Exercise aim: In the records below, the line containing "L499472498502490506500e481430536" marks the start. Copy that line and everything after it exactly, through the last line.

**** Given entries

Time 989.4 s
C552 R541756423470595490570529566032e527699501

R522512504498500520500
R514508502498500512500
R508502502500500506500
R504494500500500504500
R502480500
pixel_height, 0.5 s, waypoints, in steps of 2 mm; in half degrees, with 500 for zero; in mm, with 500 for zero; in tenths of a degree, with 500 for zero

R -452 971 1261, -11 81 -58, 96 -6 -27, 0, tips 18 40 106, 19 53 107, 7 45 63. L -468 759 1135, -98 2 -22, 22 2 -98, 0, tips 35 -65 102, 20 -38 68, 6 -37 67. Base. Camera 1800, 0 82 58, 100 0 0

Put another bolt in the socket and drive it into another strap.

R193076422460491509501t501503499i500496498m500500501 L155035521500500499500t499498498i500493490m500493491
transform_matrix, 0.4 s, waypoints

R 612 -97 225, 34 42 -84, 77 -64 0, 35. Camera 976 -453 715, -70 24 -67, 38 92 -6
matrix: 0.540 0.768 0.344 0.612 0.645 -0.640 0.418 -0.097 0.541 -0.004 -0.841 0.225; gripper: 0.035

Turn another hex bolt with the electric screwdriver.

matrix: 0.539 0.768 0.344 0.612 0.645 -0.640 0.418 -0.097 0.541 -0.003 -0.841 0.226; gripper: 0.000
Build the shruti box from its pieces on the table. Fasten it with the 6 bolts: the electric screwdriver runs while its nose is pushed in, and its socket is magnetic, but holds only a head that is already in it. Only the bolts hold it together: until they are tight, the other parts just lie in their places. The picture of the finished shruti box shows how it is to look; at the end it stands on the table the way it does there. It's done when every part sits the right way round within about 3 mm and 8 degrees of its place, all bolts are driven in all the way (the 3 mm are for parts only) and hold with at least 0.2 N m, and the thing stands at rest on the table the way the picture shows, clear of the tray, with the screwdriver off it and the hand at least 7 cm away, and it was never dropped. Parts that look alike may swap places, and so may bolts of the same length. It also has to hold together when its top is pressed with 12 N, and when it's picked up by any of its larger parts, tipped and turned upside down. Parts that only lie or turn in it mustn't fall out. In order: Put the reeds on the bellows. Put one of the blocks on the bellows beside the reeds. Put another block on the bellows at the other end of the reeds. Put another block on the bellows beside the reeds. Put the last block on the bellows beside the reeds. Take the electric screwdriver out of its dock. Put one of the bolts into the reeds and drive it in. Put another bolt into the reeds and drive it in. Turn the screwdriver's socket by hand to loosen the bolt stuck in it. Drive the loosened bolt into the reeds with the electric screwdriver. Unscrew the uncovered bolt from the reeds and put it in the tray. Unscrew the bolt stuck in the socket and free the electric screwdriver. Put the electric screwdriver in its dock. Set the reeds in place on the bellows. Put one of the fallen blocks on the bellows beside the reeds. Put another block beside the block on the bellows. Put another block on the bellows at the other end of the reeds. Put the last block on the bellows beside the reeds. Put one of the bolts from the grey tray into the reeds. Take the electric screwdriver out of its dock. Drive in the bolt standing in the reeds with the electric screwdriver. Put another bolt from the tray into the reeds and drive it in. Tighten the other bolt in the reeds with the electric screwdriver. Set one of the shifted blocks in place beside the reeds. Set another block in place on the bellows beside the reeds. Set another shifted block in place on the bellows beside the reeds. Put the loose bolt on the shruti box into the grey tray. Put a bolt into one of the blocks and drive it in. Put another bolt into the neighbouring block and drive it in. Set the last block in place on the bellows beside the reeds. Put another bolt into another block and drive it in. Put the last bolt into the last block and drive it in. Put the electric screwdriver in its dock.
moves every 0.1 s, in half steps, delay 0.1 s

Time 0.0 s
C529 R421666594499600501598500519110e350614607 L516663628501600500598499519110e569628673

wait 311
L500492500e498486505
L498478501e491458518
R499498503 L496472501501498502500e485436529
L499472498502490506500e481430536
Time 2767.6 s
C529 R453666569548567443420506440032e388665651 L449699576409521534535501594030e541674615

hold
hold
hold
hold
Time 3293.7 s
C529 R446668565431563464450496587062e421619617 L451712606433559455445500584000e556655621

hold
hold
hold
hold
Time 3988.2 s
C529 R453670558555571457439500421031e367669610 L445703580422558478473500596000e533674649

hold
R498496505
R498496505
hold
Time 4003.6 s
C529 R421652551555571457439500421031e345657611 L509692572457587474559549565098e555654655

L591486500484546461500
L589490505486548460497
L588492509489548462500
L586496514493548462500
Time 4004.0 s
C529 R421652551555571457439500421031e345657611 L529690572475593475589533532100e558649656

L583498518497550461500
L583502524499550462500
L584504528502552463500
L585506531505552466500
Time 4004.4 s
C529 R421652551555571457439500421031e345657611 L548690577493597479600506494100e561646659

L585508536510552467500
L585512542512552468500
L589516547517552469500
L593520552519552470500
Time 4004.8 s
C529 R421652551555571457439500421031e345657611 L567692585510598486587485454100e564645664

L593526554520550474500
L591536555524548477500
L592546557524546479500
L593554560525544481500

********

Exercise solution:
L499472498502490506500e481430536
Time 2767.6 s
C529 R453666569548567443420506440032e388665651 L449699576409521534535501594030e541674615

hold
hold
hold
hold
Time 3293.7 s
C529 R446668565431563464450496587062e421619617 L451712606433559455445500584000e556655621

hold
hold
hold
hold
Time 3988.2 s
C529 R453670558555571457439500421031e367669610 L445703580422558478473500596000e533674649

hold
R498496505
R498496505
hold
Time 4003.6 s
C529 R421652551555571457439500421031e345657611 L509692572457587474559549565098e555654655

L591486500484546461500
L589490505486548460497
L588492509489548462500
L586496514493548462500
Time 4004.0 s
C529 R421652551555571457439500421031e345657611 L529690572475593475589533532100e558649656

L583498518497550461500
L583502524499550462500
L584504528502552463500
L585506531505552466500
Time 4004.4 s
C529 R421652551555571457439500421031e345657611 L548690577493597479600506494100e561646659

L585508536510552467500
L585512542512552468500
L589516547517552469500
L593520552519552470500
Time 4004.8 s
C529 R421652551555571457439500421031e345657611 L567692585510598486587485454100e564645664

L593526554520550474500
L591536555524548477500
L592546557524546479500
L593554560525544481500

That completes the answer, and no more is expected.